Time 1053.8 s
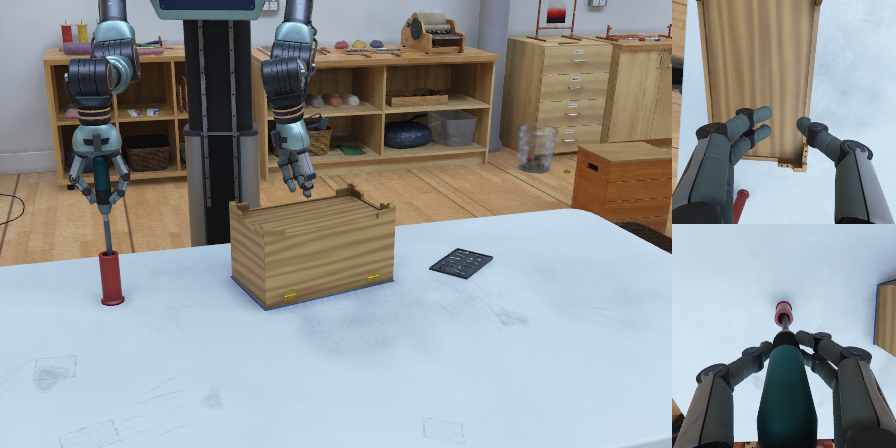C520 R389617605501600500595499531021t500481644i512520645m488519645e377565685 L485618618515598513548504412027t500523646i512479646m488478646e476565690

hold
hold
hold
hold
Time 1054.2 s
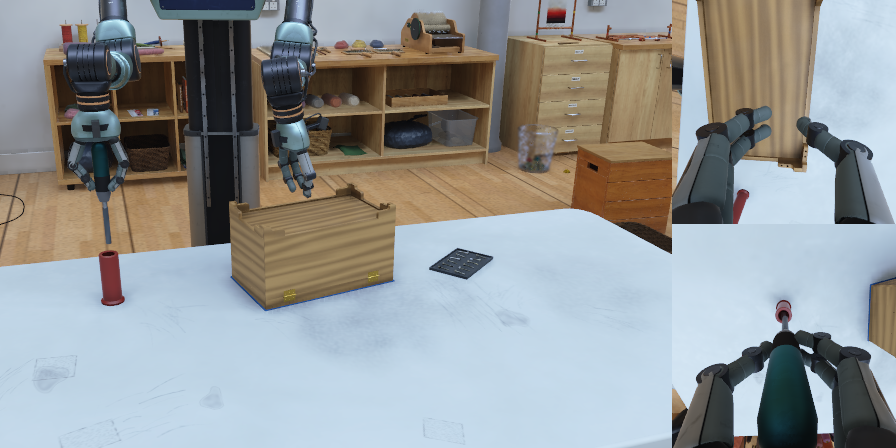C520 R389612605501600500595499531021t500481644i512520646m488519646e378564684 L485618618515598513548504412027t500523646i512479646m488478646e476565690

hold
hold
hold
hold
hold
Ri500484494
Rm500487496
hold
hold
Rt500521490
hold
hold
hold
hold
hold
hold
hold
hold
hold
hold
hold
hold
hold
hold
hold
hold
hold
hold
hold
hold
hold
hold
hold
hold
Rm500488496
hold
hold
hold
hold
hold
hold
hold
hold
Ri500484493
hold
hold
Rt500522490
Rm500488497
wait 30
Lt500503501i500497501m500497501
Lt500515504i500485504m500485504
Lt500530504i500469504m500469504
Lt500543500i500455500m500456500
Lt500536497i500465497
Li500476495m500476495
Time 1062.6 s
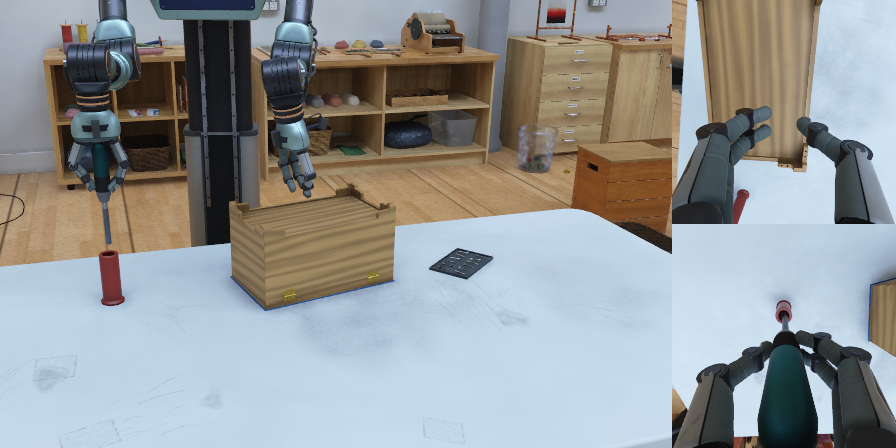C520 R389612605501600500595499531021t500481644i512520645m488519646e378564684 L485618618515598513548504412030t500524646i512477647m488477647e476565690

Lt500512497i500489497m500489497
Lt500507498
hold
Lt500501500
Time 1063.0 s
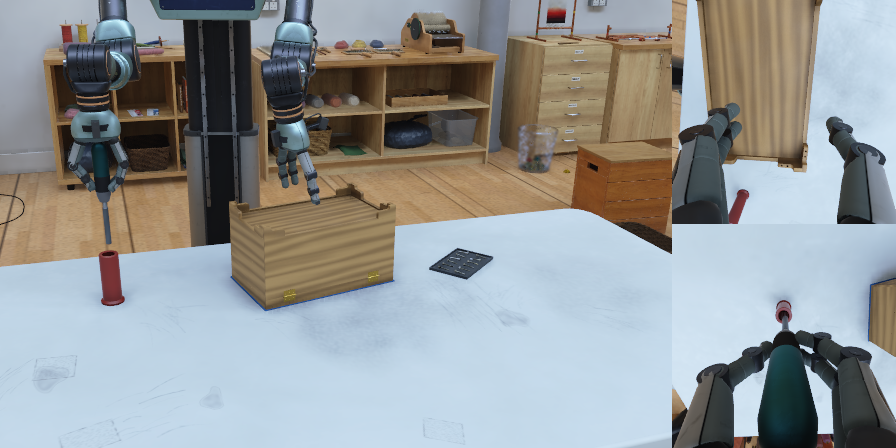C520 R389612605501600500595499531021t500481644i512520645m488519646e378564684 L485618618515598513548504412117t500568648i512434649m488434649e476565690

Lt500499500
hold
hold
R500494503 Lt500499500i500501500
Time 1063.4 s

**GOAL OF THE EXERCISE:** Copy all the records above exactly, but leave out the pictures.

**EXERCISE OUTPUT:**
Time 1053.8 s
C520 R389617605501600500595499531021t500481644i512520645m488519645e377565685 L485618618515598513548504412027t500523646i512479646m488478646e476565690

hold
hold
hold
hold
Time 1054.2 s
C520 R389612605501600500595499531021t500481644i512520646m488519646e378564684 L485618618515598513548504412027t500523646i512479646m488478646e476565690

hold
hold
hold
hold
hold
Ri500484494
Rm500487496
hold
hold
Rt500521490
hold
hold
hold
hold
hold
hold
hold
hold
hold
hold
hold
hold
hold
hold
hold
hold
hold
hold
hold
hold
hold
hold
hold
hold
Rm500488496
hold
hold
hold
hold
hold
hold
hold
hold
Ri500484493
hold
hold
Rt500522490
Rm500488497
wait 30
Lt500503501i500497501m500497501
Lt500515504i500485504m500485504
Lt500530504i500469504m500469504
Lt500543500i500455500m500456500
Lt500536497i500465497
Li500476495m500476495
Time 1062.6 s
C520 R389612605501600500595499531021t500481644i512520645m488519646e378564684 L485618618515598513548504412030t500524646i512477647m488477647e476565690

Lt500512497i500489497m500489497
Lt500507498
hold
Lt500501500
Time 1063.0 s
C520 R389612605501600500595499531021t500481644i512520645m488519646e378564684 L485618618515598513548504412117t500568648i512434649m488434649e476565690

Lt500499500
hold
hold
R500494503 Lt500499500i500501500
Time 1063.4 s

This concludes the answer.